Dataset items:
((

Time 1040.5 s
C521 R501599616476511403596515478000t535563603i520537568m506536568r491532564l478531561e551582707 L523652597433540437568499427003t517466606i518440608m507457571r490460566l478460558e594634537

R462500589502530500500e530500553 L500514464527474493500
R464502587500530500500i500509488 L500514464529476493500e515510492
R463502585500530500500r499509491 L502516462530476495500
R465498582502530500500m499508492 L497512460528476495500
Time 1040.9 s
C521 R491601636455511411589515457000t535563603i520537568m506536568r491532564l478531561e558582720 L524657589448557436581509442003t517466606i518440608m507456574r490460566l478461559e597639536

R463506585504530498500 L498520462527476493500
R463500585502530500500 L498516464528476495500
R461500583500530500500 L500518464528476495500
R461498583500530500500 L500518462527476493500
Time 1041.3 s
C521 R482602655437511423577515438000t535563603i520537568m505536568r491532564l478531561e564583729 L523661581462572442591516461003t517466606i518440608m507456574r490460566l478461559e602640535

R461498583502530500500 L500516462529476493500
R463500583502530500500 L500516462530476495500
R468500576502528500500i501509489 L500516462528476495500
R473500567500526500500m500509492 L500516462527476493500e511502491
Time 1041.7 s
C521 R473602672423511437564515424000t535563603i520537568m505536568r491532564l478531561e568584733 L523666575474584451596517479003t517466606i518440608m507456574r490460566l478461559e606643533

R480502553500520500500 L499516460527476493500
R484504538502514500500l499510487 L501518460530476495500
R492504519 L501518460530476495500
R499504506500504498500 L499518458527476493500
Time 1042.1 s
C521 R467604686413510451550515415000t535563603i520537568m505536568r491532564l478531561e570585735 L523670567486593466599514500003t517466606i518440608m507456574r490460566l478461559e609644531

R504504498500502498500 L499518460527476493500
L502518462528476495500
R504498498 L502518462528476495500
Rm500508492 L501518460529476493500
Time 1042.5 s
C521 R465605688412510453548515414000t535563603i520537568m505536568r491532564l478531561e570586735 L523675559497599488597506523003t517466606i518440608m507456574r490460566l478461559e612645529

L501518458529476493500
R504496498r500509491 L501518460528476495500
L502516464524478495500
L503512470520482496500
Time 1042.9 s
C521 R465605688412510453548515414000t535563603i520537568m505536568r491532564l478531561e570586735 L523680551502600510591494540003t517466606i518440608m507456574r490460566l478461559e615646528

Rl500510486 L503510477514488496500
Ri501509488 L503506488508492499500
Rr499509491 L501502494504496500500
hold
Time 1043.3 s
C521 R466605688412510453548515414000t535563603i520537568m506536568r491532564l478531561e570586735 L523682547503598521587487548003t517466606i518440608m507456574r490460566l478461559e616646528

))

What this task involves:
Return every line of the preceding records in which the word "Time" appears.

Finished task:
Time 1040.5 s
Time 1040.9 s
Time 1041.3 s
Time 1041.7 s
Time 1042.1 s
Time 1042.5 s
Time 1042.9 s
Time 1043.3 s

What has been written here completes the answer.